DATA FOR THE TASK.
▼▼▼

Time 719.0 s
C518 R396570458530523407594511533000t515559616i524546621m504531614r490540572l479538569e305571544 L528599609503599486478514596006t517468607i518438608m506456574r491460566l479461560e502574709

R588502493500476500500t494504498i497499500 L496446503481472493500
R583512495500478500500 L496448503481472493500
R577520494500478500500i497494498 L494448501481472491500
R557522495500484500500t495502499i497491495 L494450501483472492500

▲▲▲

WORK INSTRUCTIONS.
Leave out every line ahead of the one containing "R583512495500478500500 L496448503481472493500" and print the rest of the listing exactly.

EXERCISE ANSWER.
R583512495500478500500 L496448503481472493500
R577520494500478500500i497494498 L494448501481472491500
R557522495500484500500t495502499i497491495 L494450501483472492500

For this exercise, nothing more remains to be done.